First, the realization that you have been living your life from a reactive pattern can be disheartening and disorienting. Take time to receive this insight with self-compassion and self-empathy or request accompaniment from an empathic other to process it. Also, know that you developed these strategies in your youth for your survival: achieving was the most reliable way to be seen and valued. You might want to offer compassion to the young “you” who so yearned to meet these needs and found what seemed like the perfect strategy. It’s also important to remember that the fact that there is reactivity behind this behavior doesn’t invalidate your achievements. They are still very real and worth celebrating. AND, this realization means that you don't have to keep pushing yourself in this way. Becoming aware of this reactive pattern has the potential to free you to just BE and just BE YOU, regardless of your achievements. 

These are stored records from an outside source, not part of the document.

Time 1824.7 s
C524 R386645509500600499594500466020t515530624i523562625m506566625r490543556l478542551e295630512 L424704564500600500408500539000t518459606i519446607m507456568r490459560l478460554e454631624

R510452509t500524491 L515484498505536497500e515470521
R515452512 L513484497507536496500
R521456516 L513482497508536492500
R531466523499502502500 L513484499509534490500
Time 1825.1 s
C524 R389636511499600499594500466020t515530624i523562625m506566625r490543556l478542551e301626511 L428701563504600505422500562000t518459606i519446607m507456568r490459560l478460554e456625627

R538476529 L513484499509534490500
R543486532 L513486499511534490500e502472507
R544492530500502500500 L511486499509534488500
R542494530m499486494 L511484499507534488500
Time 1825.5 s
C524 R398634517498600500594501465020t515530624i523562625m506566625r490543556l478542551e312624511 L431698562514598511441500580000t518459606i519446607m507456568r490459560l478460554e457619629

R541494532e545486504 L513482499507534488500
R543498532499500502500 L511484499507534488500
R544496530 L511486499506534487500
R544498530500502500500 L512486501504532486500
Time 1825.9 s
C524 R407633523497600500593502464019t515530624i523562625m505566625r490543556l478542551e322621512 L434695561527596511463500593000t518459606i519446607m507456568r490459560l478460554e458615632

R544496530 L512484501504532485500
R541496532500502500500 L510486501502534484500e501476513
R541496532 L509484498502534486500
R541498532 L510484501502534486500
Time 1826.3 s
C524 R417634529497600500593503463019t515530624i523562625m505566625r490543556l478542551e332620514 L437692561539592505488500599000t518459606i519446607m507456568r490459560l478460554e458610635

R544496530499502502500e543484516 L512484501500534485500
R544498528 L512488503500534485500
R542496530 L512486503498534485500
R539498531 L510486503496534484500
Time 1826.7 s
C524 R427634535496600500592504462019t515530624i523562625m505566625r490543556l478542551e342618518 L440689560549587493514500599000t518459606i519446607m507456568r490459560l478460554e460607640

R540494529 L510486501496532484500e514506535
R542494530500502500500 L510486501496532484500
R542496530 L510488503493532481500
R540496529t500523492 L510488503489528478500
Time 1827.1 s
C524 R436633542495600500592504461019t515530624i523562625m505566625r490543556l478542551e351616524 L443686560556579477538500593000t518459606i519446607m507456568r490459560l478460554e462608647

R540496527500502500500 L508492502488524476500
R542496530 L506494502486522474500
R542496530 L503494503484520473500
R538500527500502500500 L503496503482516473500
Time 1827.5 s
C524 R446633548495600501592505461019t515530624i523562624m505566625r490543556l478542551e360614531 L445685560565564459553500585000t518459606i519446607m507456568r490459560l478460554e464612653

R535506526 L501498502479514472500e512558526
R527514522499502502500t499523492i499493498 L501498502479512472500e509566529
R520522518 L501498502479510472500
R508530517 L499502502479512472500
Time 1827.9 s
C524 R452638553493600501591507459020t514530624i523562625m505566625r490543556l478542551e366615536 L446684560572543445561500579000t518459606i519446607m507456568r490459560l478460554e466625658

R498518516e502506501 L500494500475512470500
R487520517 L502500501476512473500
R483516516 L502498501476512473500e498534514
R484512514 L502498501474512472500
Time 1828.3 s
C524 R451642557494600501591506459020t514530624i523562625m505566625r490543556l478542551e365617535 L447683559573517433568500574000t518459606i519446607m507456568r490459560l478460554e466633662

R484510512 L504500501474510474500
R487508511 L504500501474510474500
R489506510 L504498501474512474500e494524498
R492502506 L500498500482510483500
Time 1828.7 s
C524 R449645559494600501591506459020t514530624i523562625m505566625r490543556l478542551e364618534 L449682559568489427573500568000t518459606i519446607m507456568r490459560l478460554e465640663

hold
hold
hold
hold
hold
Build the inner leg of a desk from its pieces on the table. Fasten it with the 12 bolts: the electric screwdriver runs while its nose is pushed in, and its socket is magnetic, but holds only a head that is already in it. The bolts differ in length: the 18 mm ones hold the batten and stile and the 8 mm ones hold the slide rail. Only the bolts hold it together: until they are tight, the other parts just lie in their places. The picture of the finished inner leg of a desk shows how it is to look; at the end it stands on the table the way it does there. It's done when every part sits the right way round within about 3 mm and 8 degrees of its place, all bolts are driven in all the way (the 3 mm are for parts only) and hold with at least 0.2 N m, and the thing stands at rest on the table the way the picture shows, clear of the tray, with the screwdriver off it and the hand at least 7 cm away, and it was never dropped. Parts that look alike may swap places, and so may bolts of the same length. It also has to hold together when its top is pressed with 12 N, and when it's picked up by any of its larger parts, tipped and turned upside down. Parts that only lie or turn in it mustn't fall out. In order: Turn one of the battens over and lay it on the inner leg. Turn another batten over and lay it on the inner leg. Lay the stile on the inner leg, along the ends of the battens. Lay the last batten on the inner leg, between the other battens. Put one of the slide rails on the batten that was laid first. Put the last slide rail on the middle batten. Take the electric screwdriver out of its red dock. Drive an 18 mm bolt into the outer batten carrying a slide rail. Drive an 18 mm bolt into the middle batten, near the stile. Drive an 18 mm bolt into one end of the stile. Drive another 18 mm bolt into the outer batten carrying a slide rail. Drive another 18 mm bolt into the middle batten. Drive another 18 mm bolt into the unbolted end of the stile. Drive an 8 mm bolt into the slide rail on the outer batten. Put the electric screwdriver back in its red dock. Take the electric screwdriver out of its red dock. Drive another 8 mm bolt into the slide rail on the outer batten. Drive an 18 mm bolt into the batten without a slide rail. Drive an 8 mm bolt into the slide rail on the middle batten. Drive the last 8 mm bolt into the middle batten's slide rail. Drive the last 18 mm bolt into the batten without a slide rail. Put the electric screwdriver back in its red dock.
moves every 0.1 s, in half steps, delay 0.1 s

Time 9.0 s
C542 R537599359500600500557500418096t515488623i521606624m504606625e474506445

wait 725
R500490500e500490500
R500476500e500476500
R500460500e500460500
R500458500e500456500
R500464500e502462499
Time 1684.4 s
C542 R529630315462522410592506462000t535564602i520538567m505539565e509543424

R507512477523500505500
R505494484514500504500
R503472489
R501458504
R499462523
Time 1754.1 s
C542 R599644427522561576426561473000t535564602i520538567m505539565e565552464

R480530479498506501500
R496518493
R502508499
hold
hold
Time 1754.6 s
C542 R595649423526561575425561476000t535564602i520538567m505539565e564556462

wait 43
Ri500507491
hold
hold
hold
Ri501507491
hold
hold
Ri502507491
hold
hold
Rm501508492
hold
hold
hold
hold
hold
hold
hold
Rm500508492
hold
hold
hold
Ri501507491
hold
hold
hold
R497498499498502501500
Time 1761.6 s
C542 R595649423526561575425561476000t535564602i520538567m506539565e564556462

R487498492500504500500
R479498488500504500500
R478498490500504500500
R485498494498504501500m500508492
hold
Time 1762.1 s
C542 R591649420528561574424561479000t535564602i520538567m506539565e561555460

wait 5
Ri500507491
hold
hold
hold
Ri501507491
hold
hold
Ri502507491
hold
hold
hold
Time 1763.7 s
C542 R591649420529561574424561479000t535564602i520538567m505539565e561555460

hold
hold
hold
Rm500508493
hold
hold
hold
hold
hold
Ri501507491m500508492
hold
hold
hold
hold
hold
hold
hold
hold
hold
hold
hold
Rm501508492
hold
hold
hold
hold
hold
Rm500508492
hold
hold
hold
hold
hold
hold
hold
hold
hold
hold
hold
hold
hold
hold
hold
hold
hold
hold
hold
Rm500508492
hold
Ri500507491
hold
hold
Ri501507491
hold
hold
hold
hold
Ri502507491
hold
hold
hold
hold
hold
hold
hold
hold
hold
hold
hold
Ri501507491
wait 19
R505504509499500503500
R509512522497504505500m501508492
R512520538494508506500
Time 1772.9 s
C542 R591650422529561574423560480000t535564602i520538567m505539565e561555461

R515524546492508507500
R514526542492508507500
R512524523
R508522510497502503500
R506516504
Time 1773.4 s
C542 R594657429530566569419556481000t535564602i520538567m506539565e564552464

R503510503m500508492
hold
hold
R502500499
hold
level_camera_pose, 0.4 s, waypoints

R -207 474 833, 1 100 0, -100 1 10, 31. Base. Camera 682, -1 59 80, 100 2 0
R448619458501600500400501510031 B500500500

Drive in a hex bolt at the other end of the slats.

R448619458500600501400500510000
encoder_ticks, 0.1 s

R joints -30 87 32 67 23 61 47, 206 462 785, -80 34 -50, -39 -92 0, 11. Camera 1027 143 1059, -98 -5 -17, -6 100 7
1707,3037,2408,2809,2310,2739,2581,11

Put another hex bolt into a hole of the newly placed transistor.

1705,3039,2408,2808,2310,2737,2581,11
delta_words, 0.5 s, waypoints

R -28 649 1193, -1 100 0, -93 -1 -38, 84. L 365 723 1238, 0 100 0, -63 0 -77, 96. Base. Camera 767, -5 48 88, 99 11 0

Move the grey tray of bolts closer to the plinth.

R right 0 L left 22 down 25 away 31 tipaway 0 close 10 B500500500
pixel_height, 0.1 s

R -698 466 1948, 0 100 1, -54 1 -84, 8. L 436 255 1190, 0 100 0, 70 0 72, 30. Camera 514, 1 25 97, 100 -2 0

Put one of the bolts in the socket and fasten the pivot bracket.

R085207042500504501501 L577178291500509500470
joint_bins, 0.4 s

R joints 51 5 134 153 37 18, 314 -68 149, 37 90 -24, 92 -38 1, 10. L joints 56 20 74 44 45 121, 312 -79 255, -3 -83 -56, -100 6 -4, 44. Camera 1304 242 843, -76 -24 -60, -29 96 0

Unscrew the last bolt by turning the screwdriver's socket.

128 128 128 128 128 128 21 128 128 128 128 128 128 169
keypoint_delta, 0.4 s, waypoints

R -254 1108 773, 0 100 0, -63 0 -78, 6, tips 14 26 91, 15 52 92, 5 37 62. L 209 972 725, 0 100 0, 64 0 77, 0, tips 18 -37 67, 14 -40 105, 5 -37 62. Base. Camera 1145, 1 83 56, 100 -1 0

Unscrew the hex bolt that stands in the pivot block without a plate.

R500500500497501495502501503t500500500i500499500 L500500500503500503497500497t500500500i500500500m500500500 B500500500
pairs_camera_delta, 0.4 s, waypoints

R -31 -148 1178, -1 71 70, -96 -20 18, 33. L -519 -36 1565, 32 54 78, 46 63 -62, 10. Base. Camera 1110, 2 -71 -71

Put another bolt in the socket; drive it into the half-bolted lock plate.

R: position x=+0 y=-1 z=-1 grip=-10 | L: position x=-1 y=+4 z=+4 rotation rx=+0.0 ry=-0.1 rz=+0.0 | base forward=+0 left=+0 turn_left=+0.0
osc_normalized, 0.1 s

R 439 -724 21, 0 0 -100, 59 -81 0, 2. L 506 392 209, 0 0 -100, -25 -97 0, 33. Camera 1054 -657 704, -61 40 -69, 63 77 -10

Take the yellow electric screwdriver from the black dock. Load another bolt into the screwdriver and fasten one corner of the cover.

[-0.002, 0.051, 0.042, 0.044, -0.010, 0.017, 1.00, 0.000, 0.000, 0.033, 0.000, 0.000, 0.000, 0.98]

Starting to see yourself is a way you can reconnect to authenticity and expand your relationship with the need to be seen. When in the reactive mind state described above, you tend to focus all your attention on that which is in service to current goals and then judge yourself by the level of accomplishment of that goal. By intentionally directing your kind attention to other aspects of yourself: for example, the way you offered listening to your neighbor, the full way you laugh at a joke, your ability to enjoy the quality of light at dusk, or your sadness over a loss, you are cultivating a new relationship to the need to be seen. And, as you see and embrace “you” in diverse ways, you will begin to share more of who you are with others, who then have the opportunity to see and embrace you in diverse ways as well.

Practice

This week, consider building time-outs into your daily routine. Set an alarm or choose specific times of day to lie on the floor and close your eyes, take a walk in nature, play with a pet, take a few conscious breaths or anything else that would help you relax and expand.